- Occupations: Actor and television producer
- Years active: 1970s–present

= Katharine Levy =

British actress and television producer

Katharine Levy is a British actress and television producer.

As a child she appeared in a number of TV series, such as the BBC's 1974 serial David Copperfield (in the role of Little Emily) and I, Claudius (1976; as a young Livilla). Other roles include Jane Masters in The Day After Tomorrow (1975; titled "Into Infinity" when broadcast on BBC1), Sandra in Children of the Stones (1977), Lynne in Follow Me (1977) and Mary Churchill in Winston Churchill: The Wilderness Years (1981).

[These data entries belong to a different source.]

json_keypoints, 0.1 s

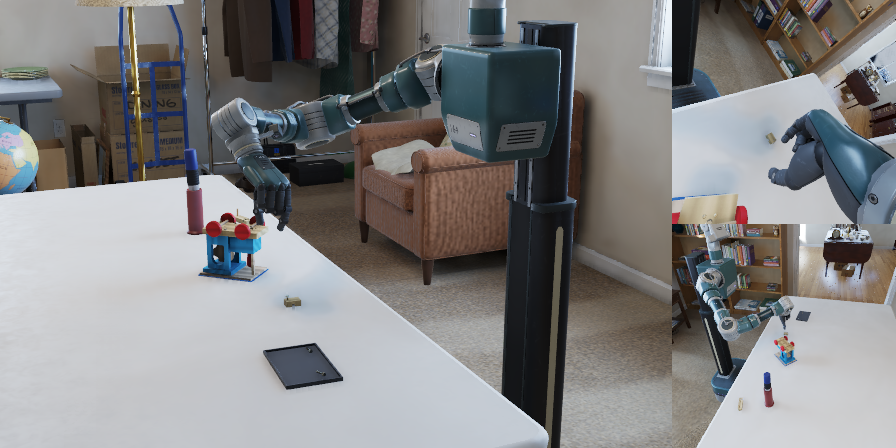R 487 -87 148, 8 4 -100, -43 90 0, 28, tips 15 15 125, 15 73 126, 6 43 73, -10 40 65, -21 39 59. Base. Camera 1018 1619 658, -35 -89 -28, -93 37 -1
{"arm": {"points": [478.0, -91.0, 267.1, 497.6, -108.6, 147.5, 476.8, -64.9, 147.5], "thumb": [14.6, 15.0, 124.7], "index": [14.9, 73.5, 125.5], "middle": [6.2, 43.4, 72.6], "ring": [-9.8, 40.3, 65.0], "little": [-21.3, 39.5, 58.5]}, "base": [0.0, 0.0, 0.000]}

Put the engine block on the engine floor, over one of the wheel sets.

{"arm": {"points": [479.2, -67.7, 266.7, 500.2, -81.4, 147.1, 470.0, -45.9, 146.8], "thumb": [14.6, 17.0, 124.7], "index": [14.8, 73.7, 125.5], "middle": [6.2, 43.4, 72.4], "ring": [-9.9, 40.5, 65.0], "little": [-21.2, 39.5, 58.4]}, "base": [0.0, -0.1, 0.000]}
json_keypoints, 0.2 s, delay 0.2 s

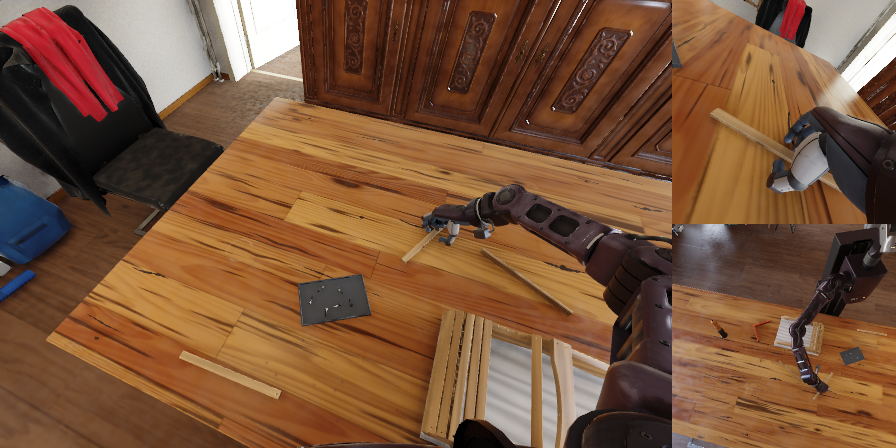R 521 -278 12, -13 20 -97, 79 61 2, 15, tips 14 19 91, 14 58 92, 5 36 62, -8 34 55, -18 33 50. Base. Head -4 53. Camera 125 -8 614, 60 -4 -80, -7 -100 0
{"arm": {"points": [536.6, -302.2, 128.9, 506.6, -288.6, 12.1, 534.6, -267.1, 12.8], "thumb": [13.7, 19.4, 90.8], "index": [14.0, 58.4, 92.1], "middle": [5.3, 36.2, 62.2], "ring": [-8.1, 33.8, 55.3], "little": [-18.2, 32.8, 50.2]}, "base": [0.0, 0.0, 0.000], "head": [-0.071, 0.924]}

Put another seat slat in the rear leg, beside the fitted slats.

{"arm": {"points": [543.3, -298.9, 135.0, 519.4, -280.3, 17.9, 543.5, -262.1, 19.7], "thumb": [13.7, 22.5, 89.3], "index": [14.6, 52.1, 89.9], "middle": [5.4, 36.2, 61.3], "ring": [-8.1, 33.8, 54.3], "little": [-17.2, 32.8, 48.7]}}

As a young adult she played Hero in the 1984 BBC TV adaptation of William Shakespeare's Much Ado About Nothing and Sarah de Talmont in the ITV series Robin of Sherwood (1985). Levy later joined the Royal Shakespeare Company as part of the cast of Nicholas Nickleby on Broadway. In the UK, she has appeared as Juliet in Romeo and Juliet, Hermia in A Midsummer Night's Dream, Olivia in Twelfth Night and Kate Hardcastle in She Stoops to Conquer. In the West End, she has performed in After the Ball is Over at the Old Vic.

Levy's career has since moved away from acting and she works as an executive producer and director of business TV.